More About Australia Drags Facebook to Court over Cambridge Analytica Scandal

Falk added, “We consider the Facebook layout where users were failed to control the personal information earlier.” Later on, the Facebook default setting helped to protect user’s personal information.

As per Facebook, at that time, around 311,127 Australians have shared their data with an app from March 2014 to May 2015. However, a total of 0.4% of people are affected by this action. Moreover, the Federal court revealed that only 53 people installed it.

Australia Drags Facebook to Court over Cambridge Analytica Scandal as it has 87million worldwide users, and all of them got affected due to this scandal. As per the news, the data were utilized to design a software program just to influence the voters in elections.

In late 2015, Facebook exposed the data that was obtained by a third party. Facebook owner Mark Zuckerberg also confessed that he knew about the data loss but failed to warn the worldwide users or conduct an audit. Later on, Facebook requested Cambridge Analytica to delete all the data and close the matter as soon as possible. Facebook also has given some important documents in response to previous legal action.

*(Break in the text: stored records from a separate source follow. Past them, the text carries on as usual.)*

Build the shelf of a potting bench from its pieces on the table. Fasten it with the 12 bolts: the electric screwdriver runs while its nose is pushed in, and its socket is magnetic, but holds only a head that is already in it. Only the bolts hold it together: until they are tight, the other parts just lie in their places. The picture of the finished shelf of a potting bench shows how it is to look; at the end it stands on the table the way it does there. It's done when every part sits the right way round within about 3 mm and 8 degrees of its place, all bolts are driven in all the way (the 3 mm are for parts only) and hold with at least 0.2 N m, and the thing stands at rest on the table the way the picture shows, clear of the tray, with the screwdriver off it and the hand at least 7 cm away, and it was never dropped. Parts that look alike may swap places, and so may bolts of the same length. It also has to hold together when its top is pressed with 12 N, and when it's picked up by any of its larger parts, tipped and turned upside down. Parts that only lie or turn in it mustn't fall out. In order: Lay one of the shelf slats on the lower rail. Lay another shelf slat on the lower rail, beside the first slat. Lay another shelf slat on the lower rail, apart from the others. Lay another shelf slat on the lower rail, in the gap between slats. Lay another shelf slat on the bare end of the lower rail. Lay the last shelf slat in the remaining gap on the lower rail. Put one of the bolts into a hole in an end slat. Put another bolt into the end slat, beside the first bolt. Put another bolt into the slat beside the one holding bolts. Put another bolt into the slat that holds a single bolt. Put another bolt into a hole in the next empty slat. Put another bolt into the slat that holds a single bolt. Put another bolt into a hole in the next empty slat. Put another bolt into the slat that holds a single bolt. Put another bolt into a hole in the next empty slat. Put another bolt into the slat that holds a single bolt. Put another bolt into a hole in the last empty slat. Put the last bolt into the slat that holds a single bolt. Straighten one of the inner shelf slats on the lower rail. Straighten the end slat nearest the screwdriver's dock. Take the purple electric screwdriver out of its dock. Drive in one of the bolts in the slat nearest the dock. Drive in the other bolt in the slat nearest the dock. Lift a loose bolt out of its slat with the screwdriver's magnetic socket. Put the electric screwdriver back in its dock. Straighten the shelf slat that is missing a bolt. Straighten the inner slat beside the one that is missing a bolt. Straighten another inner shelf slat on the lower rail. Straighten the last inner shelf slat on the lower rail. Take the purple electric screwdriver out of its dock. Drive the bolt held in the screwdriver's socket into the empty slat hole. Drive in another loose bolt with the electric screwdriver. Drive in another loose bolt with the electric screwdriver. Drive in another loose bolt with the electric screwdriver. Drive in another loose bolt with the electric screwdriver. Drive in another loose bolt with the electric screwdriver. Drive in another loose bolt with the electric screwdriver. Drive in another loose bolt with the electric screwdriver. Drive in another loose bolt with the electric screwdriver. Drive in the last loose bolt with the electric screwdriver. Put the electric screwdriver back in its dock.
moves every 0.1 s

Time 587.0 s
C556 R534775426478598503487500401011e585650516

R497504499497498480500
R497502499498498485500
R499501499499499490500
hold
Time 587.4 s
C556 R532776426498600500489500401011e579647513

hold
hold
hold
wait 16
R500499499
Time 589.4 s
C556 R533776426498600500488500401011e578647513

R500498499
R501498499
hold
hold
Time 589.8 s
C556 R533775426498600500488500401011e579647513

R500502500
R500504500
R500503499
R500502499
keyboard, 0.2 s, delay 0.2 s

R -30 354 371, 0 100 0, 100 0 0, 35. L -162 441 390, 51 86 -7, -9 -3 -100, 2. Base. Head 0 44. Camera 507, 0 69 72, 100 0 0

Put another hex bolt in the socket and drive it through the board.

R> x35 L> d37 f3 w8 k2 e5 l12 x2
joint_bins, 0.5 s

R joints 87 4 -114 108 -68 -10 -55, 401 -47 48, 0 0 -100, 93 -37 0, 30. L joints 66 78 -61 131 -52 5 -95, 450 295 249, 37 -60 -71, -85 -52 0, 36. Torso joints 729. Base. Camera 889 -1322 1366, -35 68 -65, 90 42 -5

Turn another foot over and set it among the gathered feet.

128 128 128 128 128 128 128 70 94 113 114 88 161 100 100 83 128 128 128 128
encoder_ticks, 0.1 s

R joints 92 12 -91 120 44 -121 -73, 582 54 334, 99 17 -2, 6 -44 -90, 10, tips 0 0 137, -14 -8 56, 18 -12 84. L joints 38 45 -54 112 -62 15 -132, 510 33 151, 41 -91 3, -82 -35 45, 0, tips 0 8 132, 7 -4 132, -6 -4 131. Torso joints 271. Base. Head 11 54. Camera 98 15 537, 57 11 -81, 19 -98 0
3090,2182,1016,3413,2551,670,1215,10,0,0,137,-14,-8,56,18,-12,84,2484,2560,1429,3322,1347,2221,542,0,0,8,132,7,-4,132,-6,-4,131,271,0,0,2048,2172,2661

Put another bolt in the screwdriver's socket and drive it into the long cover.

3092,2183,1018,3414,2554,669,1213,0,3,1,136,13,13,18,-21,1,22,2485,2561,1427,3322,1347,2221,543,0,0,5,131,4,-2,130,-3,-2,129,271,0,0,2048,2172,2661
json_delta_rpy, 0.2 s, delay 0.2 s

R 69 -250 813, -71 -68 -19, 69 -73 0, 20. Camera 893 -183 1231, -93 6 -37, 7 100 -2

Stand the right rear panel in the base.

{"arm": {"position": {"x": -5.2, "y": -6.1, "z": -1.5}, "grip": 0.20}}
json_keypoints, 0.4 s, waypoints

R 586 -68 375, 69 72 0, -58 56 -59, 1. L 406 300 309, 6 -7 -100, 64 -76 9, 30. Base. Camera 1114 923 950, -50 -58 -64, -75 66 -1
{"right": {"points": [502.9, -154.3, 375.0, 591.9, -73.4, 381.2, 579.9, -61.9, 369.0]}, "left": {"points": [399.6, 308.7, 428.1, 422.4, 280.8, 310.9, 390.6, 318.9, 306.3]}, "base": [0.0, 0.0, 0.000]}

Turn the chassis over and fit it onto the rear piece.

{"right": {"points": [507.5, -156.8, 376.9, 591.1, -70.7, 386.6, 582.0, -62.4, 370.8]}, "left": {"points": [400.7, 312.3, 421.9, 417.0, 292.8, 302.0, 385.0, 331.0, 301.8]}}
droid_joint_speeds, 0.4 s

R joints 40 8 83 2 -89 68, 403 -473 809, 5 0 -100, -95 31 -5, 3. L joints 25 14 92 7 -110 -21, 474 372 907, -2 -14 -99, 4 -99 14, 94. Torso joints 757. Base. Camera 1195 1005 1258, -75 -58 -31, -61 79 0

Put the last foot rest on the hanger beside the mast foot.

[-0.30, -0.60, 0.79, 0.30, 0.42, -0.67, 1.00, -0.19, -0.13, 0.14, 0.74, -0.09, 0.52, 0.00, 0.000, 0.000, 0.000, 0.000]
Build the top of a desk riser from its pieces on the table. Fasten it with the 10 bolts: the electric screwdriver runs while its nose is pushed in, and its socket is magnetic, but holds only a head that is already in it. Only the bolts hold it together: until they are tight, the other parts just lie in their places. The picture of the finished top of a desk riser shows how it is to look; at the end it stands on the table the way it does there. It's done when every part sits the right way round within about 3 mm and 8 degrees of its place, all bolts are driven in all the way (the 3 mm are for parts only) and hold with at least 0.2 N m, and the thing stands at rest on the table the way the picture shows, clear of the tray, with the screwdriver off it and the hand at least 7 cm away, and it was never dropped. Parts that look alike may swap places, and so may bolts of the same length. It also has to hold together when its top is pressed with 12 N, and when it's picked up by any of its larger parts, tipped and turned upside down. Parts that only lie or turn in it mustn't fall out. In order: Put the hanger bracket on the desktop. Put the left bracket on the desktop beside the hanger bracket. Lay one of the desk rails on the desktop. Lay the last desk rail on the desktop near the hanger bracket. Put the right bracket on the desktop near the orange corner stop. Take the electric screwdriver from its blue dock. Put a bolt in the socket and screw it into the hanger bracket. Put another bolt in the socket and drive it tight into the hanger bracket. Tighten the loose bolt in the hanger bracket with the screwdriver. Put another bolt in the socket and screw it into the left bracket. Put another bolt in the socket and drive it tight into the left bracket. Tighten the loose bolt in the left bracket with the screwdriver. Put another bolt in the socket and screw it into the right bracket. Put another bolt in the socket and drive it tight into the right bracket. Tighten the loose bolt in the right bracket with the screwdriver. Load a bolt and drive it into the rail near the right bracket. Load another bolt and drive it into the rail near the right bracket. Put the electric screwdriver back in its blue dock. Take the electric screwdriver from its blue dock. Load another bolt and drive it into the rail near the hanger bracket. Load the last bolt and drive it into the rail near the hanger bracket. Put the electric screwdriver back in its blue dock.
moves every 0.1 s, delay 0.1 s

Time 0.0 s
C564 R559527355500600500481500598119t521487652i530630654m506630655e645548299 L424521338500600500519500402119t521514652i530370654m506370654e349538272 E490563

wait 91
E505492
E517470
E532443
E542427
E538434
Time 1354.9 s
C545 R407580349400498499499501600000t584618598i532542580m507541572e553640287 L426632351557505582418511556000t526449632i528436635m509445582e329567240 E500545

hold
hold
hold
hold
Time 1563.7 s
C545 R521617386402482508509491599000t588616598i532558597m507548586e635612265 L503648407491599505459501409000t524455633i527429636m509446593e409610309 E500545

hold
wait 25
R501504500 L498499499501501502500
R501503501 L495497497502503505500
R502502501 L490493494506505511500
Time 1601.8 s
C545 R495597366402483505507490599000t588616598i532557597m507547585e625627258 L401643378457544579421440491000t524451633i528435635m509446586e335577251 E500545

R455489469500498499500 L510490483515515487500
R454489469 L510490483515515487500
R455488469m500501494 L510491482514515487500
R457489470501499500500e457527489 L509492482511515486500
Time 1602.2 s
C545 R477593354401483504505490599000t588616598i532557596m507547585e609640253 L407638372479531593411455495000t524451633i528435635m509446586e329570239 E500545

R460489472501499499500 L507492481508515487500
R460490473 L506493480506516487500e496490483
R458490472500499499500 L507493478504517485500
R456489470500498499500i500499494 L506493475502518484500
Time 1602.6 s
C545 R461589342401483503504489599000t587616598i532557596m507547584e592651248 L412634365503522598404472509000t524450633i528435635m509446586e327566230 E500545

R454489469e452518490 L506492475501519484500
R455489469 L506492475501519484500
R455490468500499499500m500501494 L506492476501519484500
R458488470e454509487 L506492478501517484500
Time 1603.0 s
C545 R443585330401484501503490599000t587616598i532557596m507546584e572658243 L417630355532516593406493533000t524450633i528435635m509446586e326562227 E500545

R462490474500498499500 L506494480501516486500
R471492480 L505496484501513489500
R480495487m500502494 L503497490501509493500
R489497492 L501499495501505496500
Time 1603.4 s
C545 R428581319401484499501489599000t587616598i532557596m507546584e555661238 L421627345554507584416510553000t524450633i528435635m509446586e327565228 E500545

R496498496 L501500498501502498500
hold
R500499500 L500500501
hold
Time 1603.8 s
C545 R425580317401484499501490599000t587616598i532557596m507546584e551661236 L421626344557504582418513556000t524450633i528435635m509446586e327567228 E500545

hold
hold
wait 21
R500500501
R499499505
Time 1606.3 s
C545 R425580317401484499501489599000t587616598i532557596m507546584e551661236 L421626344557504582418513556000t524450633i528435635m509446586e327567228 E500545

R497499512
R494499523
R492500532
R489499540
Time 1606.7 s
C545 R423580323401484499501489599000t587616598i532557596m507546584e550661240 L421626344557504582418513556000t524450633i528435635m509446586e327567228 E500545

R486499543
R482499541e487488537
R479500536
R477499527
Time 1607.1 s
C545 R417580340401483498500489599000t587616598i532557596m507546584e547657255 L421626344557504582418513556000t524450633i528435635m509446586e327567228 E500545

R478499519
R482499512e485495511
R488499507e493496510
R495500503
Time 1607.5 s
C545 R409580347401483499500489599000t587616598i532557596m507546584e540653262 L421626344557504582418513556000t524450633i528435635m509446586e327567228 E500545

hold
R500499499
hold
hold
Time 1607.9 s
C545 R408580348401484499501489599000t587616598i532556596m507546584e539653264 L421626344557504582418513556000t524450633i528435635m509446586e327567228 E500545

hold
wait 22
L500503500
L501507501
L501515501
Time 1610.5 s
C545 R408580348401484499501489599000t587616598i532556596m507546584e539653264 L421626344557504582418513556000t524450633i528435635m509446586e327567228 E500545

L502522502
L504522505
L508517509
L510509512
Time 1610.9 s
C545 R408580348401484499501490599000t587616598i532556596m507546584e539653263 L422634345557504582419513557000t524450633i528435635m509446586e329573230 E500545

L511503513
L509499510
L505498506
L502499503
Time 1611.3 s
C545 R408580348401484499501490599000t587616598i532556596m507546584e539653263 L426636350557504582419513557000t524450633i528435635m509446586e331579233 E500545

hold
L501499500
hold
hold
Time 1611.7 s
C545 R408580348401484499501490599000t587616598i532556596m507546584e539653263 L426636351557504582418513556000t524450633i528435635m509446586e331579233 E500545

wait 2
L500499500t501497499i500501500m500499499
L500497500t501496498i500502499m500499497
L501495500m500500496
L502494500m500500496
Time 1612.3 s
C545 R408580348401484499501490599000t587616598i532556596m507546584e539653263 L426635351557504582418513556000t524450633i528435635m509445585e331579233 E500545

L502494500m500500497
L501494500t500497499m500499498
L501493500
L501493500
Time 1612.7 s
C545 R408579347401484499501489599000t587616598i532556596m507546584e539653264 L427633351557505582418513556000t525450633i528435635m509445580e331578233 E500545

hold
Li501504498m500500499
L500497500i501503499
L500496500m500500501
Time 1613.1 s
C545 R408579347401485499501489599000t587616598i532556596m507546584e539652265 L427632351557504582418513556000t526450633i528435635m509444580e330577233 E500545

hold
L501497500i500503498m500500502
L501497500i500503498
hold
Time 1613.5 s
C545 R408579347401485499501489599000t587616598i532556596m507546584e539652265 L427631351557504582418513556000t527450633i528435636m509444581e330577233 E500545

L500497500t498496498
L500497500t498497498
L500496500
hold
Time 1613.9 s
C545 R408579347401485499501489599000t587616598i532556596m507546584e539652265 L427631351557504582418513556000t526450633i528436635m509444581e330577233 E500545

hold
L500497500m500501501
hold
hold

The judge criticized the shareholders based on data saying, “many petitioners documents landed along with buckshot.” Moreover, all shareholders were informed that their investment in Facebook would take a flip when data loss was made public. Facebook noticed a downfall of 19percent that is equal to a $120bn drop in its market.

All Facebook shares are not equal; Zuckerberg handles the majority of shares that get real votes. Moreover, the company also precluded plans from the National Center for Public Policy Research.

Beccara suggested people call the helpline if they see any kind of Facebook rules and regulations violence. He added that as per the California Consumer Privacy Act, there would be more implementation of these kinds of rules.

It is the ethical obligation of every organization must abide by the rules of privacy and laws of a country as no one can compromise over use of personal information without prior permission of a user.